Imagine’s Bolger buys Irish Broadband for €47m


30 Apr 2008

Colourful telecoms entrepreneur Sean Bolger’s (pictured) Imagine Communications Group has acquired Irish Broadband from NTR and Kilsaran Concrete in a move that will create a telecoms powerhouse with annual revenues of €100m.

The €47m deal values the enlarged Imagine Group at €187m. NTR and Kilsaran will hold a combined 26pc interest in the enlarged group.

“Strategically we have acquired substantial network and spectrum assets on a nationwide basis, which enhances our current service offerings and which facilitates the cost-effective deployment of WiMAX technology,” Bolger said last night.

The enlarged group will have a 12pc share of the SME business market in Ireland, with over 15,000 business customers subscribing to its services.

It will also have a 10pc of the current broadband market with over 80,000 existing broadband subscribers and a 5pc share of the total residential market for telecoms with over 115,000 customers.

Serial entrepreneur Bolger founded telecoms firm ITL in 1993 and after merging the business with Netsource in 1997 went on to sell the business for US$300m.
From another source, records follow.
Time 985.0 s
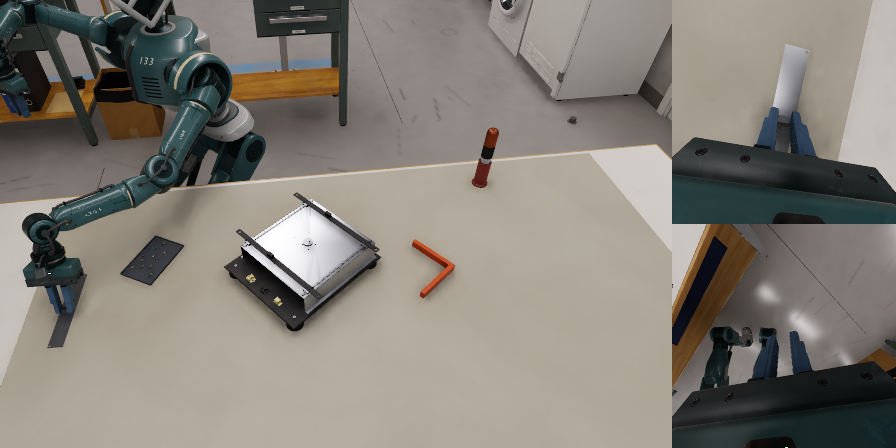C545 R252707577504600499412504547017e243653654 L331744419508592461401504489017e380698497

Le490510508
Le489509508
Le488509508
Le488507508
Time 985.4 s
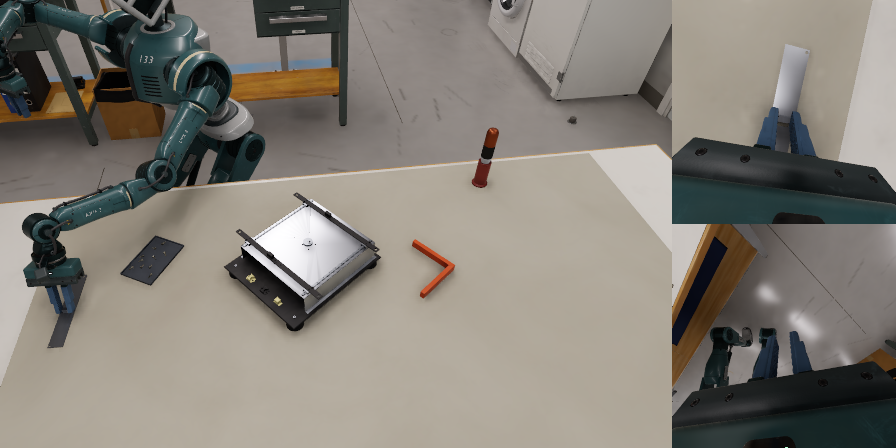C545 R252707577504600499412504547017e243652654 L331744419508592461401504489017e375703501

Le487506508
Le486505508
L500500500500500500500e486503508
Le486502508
He bought back the original company in 2003 and has built the Imagine Group into a firm employing 200 people. European venture capital firm DFJ Esprit invested in Imagine in 2006. DFJ Esprit is part of a network started by US firm DFJ which has invested in companies like Skype, Baidu and Hotmail.

Imagine will now expand into a company employing 380 people in Ireland, the Netherlands and the US.

The company’s turnover has grown from €10m in 2004 to €55m last year and following the acquisition it is anticipated this will grow to annual revenues of over €100m.

The company is hedging much of this growth on the rollout of wide area broadband technology WiMax.

WiMax technology – which allows mobile operators to roll out 10Mbps to 25Mbps wireless broadband over a distance of up to 10-15 miles – will allow Imagine to offer next-generation voice and data services to be offered to business and residential customers across Ireland.

WiMax technology is currently being rolled out across the US by Sprint, Nextel and Clearwire.

In addition Comcast, Google and Intel are each considering putting US$1bn into a new company that would operate a WiMax network in the US. Time Warner Cable is expected to put US$500m into the investment, while Bright House will invest between US$100m to US$200m into the venture.